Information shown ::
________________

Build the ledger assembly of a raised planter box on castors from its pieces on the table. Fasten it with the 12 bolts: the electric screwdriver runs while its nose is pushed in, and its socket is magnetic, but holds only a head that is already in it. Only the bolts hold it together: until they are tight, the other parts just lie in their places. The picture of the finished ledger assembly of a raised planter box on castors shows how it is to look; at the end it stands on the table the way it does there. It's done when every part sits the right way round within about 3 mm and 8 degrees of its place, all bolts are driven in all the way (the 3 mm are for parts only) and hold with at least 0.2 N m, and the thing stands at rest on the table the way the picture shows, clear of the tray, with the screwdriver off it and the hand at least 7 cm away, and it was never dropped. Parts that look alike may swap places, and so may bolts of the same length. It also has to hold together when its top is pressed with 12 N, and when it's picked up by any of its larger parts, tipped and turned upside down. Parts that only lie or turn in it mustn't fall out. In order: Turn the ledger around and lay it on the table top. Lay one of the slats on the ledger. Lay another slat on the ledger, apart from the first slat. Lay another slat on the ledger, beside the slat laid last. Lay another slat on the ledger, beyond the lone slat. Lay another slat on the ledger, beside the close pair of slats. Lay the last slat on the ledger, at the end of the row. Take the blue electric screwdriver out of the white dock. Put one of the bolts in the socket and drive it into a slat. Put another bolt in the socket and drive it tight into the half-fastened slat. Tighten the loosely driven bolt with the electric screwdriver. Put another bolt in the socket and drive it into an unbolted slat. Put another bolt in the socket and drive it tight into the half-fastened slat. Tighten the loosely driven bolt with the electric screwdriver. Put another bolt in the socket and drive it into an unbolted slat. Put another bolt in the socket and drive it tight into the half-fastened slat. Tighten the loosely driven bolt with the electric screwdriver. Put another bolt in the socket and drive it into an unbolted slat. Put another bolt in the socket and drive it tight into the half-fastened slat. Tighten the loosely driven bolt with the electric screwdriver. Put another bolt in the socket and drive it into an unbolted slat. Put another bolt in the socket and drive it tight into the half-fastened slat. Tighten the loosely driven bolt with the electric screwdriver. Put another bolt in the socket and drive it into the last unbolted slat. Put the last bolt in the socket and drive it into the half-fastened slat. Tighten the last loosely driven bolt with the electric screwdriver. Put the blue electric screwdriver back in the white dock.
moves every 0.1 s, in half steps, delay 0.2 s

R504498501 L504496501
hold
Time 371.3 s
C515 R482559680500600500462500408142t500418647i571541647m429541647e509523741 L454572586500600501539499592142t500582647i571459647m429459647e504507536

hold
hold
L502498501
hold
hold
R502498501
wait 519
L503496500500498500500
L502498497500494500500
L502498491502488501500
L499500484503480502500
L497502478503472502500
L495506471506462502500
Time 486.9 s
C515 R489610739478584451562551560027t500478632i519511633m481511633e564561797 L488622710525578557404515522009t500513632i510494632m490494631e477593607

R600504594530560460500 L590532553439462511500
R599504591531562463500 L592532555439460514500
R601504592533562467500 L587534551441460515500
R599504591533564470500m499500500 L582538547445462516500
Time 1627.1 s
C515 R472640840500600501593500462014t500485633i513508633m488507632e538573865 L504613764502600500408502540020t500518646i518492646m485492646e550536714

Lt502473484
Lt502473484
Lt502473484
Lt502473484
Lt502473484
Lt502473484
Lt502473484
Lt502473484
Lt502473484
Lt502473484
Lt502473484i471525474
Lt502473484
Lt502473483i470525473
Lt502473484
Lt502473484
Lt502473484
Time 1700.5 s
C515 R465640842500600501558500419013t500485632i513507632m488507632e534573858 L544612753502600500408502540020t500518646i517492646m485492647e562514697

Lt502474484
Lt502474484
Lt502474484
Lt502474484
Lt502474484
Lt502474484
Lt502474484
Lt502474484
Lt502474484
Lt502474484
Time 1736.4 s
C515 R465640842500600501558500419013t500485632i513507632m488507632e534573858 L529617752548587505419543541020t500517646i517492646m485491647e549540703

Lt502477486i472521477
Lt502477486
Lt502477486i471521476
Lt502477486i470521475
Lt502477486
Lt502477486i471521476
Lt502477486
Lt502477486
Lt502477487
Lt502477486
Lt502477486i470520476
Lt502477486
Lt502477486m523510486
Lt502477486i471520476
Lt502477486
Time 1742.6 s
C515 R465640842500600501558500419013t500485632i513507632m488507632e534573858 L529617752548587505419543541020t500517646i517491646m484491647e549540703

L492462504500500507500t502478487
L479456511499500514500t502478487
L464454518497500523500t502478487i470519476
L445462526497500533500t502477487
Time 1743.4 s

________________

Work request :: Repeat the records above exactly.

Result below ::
Build the ledger assembly of a raised planter box on castors from its pieces on the table. Fasten it with the 12 bolts: the electric screwdriver runs while its nose is pushed in, and its socket is magnetic, but holds only a head that is already in it. Only the bolts hold it together: until they are tight, the other parts just lie in their places. The picture of the finished ledger assembly of a raised planter box on castors shows how it is to look; at the end it stands on the table the way it does there. It's done when every part sits the right way round within about 3 mm and 8 degrees of its place, all bolts are driven in all the way (the 3 mm are for parts only) and hold with at least 0.2 N m, and the thing stands at rest on the table the way the picture shows, clear of the tray, with the screwdriver off it and the hand at least 7 cm away, and it was never dropped. Parts that look alike may swap places, and so may bolts of the same length. It also has to hold together when its top is pressed with 12 N, and when it's picked up by any of its larger parts, tipped and turned upside down. Parts that only lie or turn in it mustn't fall out. In order: Turn the ledger around and lay it on the table top. Lay one of the slats on the ledger. Lay another slat on the ledger, apart from the first slat. Lay another slat on the ledger, beside the slat laid last. Lay another slat on the ledger, beyond the lone slat. Lay another slat on the ledger, beside the close pair of slats. Lay the last slat on the ledger, at the end of the row. Take the blue electric screwdriver out of the white dock. Put one of the bolts in the socket and drive it into a slat. Put another bolt in the socket and drive it tight into the half-fastened slat. Tighten the loosely driven bolt with the electric screwdriver. Put another bolt in the socket and drive it into an unbolted slat. Put another bolt in the socket and drive it tight into the half-fastened slat. Tighten the loosely driven bolt with the electric screwdriver. Put another bolt in the socket and drive it into an unbolted slat. Put another bolt in the socket and drive it tight into the half-fastened slat. Tighten the loosely driven bolt with the electric screwdriver. Put another bolt in the socket and drive it into an unbolted slat. Put another bolt in the socket and drive it tight into the half-fastened slat. Tighten the loosely driven bolt with the electric screwdriver. Put another bolt in the socket and drive it into an unbolted slat. Put another bolt in the socket and drive it tight into the half-fastened slat. Tighten the loosely driven bolt with the electric screwdriver. Put another bolt in the socket and drive it into the last unbolted slat. Put the last bolt in the socket and drive it into the half-fastened slat. Tighten the last loosely driven bolt with the electric screwdriver. Put the blue electric screwdriver back in the white dock.
moves every 0.1 s, in half steps, delay 0.2 s

R504498501 L504496501
hold
Time 371.3 s
C515 R482559680500600500462500408142t500418647i571541647m429541647e509523741 L454572586500600501539499592142t500582647i571459647m429459647e504507536

hold
hold
L502498501
hold
hold
R502498501
wait 519
L503496500500498500500
L502498497500494500500
L502498491502488501500
L499500484503480502500
L497502478503472502500
L495506471506462502500
Time 486.9 s
C515 R489610739478584451562551560027t500478632i519511633m481511633e564561797 L488622710525578557404515522009t500513632i510494632m490494631e477593607

R600504594530560460500 L590532553439462511500
R599504591531562463500 L592532555439460514500
R601504592533562467500 L587534551441460515500
R599504591533564470500m499500500 L582538547445462516500
Time 1627.1 s
C515 R472640840500600501593500462014t500485633i513508633m488507632e538573865 L504613764502600500408502540020t500518646i518492646m485492646e550536714

Lt502473484
Lt502473484
Lt502473484
Lt502473484
Lt502473484
Lt502473484
Lt502473484
Lt502473484
Lt502473484
Lt502473484
Lt502473484i471525474
Lt502473484
Lt502473483i470525473
Lt502473484
Lt502473484
Lt502473484
Time 1700.5 s
C515 R465640842500600501558500419013t500485632i513507632m488507632e534573858 L544612753502600500408502540020t500518646i517492646m485492647e562514697

Lt502474484
Lt502474484
Lt502474484
Lt502474484
Lt502474484
Lt502474484
Lt502474484
Lt502474484
Lt502474484
Lt502474484
Time 1736.4 s
C515 R465640842500600501558500419013t500485632i513507632m488507632e534573858 L529617752548587505419543541020t500517646i517492646m485491647e549540703

Lt502477486i472521477
Lt502477486
Lt502477486i471521476
Lt502477486i470521475
Lt502477486
Lt502477486i471521476
Lt502477486
Lt502477486
Lt502477487
Lt502477486
Lt502477486i470520476
Lt502477486
Lt502477486m523510486
Lt502477486i471520476
Lt502477486
Time 1742.6 s
C515 R465640842500600501558500419013t500485632i513507632m488507632e534573858 L529617752548587505419543541020t500517646i517491646m484491647e549540703

L492462504500500507500t502478487
L479456511499500514500t502478487
L464454518497500523500t502478487i470519476
L445462526497500533500t502477487
Time 1743.4 s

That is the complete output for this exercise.